Key Concepts: Tort Liability Negligence
• Sport managers are negligent when:
– They commit an act/omission causing injury to a
person to whom they owe a duty of care
– Negligence imposes a duty to refrain from
careless acts
• Plaintiff must show that sport manager (defendant)
owed plaintiff a duty of care and breached it.
– A duty of care arises from a:
1. Relationship inherent in the situation
2. Voluntary assumption of the duty of care
3. Duty mandated by law
Key Concepts: Vicarious Liability
• Allows plaintiff to sue superior for the negligent acts
of a subordinate
• Employer need not be negligent to be liable.

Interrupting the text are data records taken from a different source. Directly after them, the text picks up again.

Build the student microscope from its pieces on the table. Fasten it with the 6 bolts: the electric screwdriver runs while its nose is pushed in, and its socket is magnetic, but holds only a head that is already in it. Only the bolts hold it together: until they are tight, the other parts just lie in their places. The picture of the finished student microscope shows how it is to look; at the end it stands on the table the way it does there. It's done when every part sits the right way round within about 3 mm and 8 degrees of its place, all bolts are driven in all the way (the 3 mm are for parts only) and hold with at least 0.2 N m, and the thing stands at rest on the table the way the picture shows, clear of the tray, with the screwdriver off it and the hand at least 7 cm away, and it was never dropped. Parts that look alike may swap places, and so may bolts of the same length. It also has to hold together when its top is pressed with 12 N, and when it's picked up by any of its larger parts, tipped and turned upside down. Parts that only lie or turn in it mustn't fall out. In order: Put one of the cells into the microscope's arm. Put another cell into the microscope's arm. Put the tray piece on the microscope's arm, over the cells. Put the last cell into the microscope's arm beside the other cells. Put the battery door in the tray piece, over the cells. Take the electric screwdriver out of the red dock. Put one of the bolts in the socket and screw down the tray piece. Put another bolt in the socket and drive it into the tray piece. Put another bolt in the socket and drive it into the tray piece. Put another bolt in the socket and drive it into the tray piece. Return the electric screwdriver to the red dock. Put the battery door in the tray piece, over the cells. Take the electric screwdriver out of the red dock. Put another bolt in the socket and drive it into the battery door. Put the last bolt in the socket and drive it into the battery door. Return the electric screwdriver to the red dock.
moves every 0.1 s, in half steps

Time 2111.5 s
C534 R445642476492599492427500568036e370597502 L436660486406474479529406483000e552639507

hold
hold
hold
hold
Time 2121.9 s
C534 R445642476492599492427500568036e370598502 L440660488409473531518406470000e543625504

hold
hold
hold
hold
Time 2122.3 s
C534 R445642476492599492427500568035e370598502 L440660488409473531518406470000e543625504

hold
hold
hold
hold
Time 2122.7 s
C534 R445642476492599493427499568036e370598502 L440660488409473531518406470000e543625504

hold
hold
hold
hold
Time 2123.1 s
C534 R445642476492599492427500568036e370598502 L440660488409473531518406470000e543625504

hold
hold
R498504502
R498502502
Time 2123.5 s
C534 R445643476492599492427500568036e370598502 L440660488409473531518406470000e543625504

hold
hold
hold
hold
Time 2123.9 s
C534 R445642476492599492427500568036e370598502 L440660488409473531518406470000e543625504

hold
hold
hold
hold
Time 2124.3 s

• Three defenses available:
– Employee was not negligent.
– Employee was not acting within scope of
employment.
– Employee was an independent contractor.
Key Concepts: Agency Law
• Agency describes a relationship in which one
party, the agent, agrees to act for and under
the direction of another, the principal.
• Purpose of agency law is to establish duties
that principals and agents owe each other.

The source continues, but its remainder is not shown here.